Александр угрюмо молчал.
— Ведь вы новичок в таких делах, — сказали ему. — А в шхерах на каждом шагу можно камуфлетов ждать. Граница? Мало того, что граница. В этих местах долго фашисты находились. Стало быть, надо после них многое досмотреть, допроверить.
Затем последовал обстоятельный рассказ об утаенных подземных кабелях, о не восстановленной до сих пор системе водоснабжения и электросети. При отступлении увезены все планы, вся документация. Восстановить это не так-то легко.
— Двойное дно, — заметил один из инженеров. — Под ногами у нас двойное дно. Того и гляди, земля разверзнется или трещинами пойдет. — Он засмеялся.
— Действовать надо фундаментально, — сказал Александру второй инженер. — Представляете: обстукать, обшарить, а может, и перекопать такой большой район! Почему, кстати, вы думаете, что эта бывшая тайная стоянка — на острове, на одном из девяти островов? С не меньшим успехом она может находиться и на материковом берегу. Только подходы с суши к ней затруднены. Они доступны лишь со стороны моря — аквалангисту.

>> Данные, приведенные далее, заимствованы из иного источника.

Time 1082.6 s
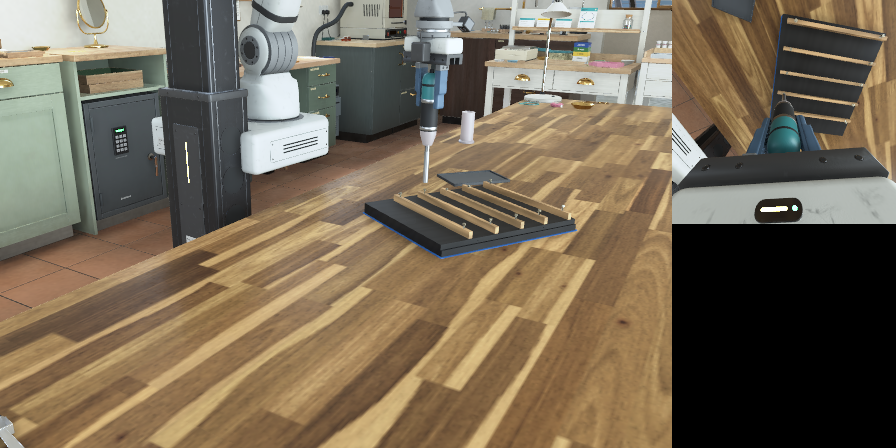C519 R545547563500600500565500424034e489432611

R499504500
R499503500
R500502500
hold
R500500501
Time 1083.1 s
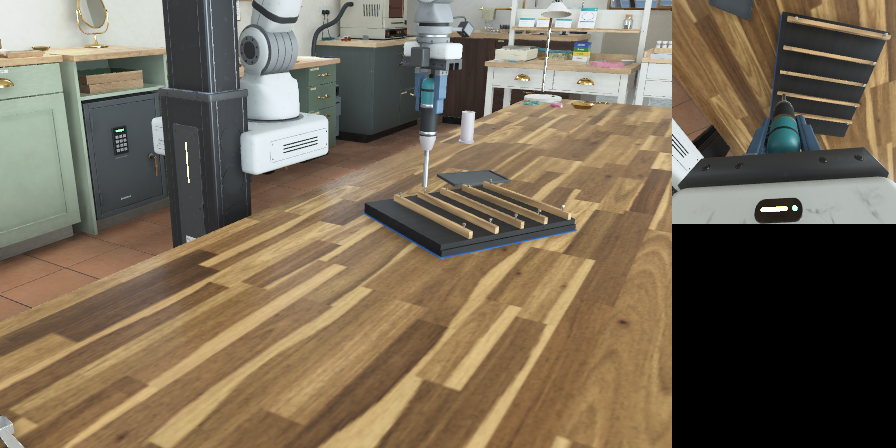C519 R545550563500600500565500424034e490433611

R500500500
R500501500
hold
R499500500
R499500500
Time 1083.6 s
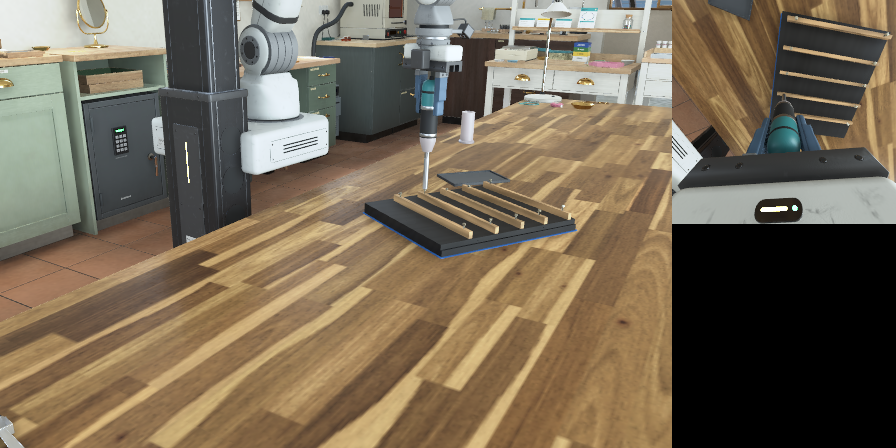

И с этим тоже нельзя было не согласиться.
На Шубина задержка подействовала бы самым худшим образом. Он рассорился бы с инженерами, поскакал жаловаться в Ленинград, в Москву, бесился бы, убеждал, торопил. Но Александр обладал бóльшим запасом терпения.
Врагам дали по носу (может быть, даже не один раз, а три, если «заблудившиеся» сейнер и яхта шли по тому же заданию, что и прыгун-аквалангист). После этого было бы естественным притаиться, выждать. А там не за горами и зима. Не полезет же аквалангист под лед?
Зато будущим летом к Винете, вероятно, снова двинется вереница нарушителей в масках и с баллонами за спиной.
Александр представил себе, как лихорадочно торопливо шарят под водой пальцы нарушителя. Омерзительно и страшно прикосновение этих скользких пальцев. Но он, Александр, крепко хватает их! И над тесно сплетенными руками поднимается лицо в зеленой воде — неподвижный стеклянный круг…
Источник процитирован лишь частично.